SWEDEN - The e2.3bn AP7 fund – the default fund for Sweden’s PPM system - has laid out its plans for the investment of around e180m in hedge fund and private equity assets in tandem with the selection of a consultant to advise on the process.
Daniel Barr, chief analyst at AP7, comments that the fund is operating a “selective” process, whereby investment management firms are being asked to send in expressions of interest from which the fund will subsequently send out a detailed RFP questionnaire.
“What we are asking for is expressed in quite general terms. We are looking for a hedge fund of funds with a balanced multi-strategy approach.
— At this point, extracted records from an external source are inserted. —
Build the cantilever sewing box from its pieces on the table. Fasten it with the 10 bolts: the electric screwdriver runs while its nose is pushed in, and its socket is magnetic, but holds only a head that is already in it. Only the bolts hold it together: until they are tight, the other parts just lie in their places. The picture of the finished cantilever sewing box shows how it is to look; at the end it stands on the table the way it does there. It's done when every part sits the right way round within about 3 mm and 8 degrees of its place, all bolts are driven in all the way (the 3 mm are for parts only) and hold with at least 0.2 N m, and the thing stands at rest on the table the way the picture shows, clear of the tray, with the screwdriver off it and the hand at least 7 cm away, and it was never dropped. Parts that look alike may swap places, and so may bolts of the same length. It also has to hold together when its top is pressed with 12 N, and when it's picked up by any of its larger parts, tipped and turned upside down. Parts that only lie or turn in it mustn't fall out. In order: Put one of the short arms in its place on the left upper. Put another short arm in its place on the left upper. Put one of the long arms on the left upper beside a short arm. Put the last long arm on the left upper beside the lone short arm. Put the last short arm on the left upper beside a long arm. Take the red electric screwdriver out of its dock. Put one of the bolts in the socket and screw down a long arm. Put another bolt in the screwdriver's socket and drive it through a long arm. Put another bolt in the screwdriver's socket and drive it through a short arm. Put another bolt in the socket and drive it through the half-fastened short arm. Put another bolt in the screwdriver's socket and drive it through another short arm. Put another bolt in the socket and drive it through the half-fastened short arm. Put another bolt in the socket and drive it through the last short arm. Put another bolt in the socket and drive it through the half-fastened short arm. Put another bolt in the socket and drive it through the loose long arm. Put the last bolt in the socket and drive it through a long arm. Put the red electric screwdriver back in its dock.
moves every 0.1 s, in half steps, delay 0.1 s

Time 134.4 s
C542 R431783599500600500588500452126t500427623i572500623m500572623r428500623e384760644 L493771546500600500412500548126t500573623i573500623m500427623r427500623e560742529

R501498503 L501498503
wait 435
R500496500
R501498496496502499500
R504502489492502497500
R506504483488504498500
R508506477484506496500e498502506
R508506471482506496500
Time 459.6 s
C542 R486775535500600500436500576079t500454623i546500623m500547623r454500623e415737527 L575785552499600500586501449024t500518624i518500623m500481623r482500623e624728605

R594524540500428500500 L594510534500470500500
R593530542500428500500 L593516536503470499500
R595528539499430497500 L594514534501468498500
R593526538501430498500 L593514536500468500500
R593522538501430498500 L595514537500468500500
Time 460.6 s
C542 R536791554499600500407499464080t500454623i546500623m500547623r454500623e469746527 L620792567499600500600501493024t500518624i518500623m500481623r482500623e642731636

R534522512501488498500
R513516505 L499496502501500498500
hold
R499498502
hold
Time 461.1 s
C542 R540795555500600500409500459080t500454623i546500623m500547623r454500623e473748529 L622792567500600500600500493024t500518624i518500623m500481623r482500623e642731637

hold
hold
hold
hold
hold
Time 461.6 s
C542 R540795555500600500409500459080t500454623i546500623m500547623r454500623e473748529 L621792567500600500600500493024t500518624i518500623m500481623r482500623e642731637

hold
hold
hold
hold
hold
For private equity we only stipulate that it should be global and include both venture and buy-out.”
Barr adds that the alternatives strategy is very much a core investment approach and says AP7 is not looking for undue risk from the exposure.
“The board has decided to make a preliminary change in the asset allocation giving four percent in hedge funds and four per cent in private equity.
“There are however some legal implementation issues that need to be solved so this is not a final decision made by the board, but we think that we are able to solve those problems.”
AP7 runs two funds, one for default choices in the PPM and another for those that select AP7 as their investment choice.
The former, Barr says, will get a four per cent allocation to each new asset class, while 8% in the selectors fund will be invested solely in private equity.
Barr points out that one of the issues to be discussed with the newly appointed consultant will be the number of private equity managers that the fund may take on: “In the private equity sector you will probably be committing money every year so that will mean more funds under way, but it is something we have to look at.”
Deadline for manager expressions of interest is November 26.